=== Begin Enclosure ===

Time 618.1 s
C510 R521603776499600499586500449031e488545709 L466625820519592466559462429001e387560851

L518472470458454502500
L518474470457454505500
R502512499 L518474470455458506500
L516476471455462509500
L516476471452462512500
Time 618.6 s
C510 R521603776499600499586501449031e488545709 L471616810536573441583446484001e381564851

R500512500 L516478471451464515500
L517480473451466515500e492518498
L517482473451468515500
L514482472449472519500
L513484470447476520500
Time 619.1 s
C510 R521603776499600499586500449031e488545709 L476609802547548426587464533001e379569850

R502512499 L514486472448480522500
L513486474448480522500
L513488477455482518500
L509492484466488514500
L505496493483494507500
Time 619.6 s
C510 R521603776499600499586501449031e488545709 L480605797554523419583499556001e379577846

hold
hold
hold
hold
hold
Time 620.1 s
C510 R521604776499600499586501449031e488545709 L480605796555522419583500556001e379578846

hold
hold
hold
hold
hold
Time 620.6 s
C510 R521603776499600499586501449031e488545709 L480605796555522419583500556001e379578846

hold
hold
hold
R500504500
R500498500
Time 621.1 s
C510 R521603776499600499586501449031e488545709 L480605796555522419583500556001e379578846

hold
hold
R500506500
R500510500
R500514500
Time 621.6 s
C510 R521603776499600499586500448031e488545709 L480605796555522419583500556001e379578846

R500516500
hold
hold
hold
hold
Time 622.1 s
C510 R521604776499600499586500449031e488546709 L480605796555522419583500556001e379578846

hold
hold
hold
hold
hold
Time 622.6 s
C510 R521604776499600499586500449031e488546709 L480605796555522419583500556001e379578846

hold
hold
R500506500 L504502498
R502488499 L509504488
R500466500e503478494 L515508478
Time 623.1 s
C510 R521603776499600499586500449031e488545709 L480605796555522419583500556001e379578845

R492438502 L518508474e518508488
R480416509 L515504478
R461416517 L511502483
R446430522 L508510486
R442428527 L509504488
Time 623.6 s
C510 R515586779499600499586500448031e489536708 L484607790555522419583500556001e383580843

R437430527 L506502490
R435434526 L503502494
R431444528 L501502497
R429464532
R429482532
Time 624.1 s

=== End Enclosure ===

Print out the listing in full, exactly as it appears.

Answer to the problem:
Time 618.1 s
C510 R521603776499600499586500449031e488545709 L466625820519592466559462429001e387560851

L518472470458454502500
L518474470457454505500
R502512499 L518474470455458506500
L516476471455462509500
L516476471452462512500
Time 618.6 s
C510 R521603776499600499586501449031e488545709 L471616810536573441583446484001e381564851

R500512500 L516478471451464515500
L517480473451466515500e492518498
L517482473451468515500
L514482472449472519500
L513484470447476520500
Time 619.1 s
C510 R521603776499600499586500449031e488545709 L476609802547548426587464533001e379569850

R502512499 L514486472448480522500
L513486474448480522500
L513488477455482518500
L509492484466488514500
L505496493483494507500
Time 619.6 s
C510 R521603776499600499586501449031e488545709 L480605797554523419583499556001e379577846

hold
hold
hold
hold
hold
Time 620.1 s
C510 R521604776499600499586501449031e488545709 L480605796555522419583500556001e379578846

hold
hold
hold
hold
hold
Time 620.6 s
C510 R521603776499600499586501449031e488545709 L480605796555522419583500556001e379578846

hold
hold
hold
R500504500
R500498500
Time 621.1 s
C510 R521603776499600499586501449031e488545709 L480605796555522419583500556001e379578846

hold
hold
R500506500
R500510500
R500514500
Time 621.6 s
C510 R521603776499600499586500448031e488545709 L480605796555522419583500556001e379578846

R500516500
hold
hold
hold
hold
Time 622.1 s
C510 R521604776499600499586500449031e488546709 L480605796555522419583500556001e379578846

hold
hold
hold
hold
hold
Time 622.6 s
C510 R521604776499600499586500449031e488546709 L480605796555522419583500556001e379578846

hold
hold
R500506500 L504502498
R502488499 L509504488
R500466500e503478494 L515508478
Time 623.1 s
C510 R521603776499600499586500449031e488545709 L480605796555522419583500556001e379578845

R492438502 L518508474e518508488
R480416509 L515504478
R461416517 L511502483
R446430522 L508510486
R442428527 L509504488
Time 623.6 s
C510 R515586779499600499586500448031e489536708 L484607790555522419583500556001e383580843

R437430527 L506502490
R435434526 L503502494
R431444528 L501502497
R429464532
R429482532
Time 624.1 s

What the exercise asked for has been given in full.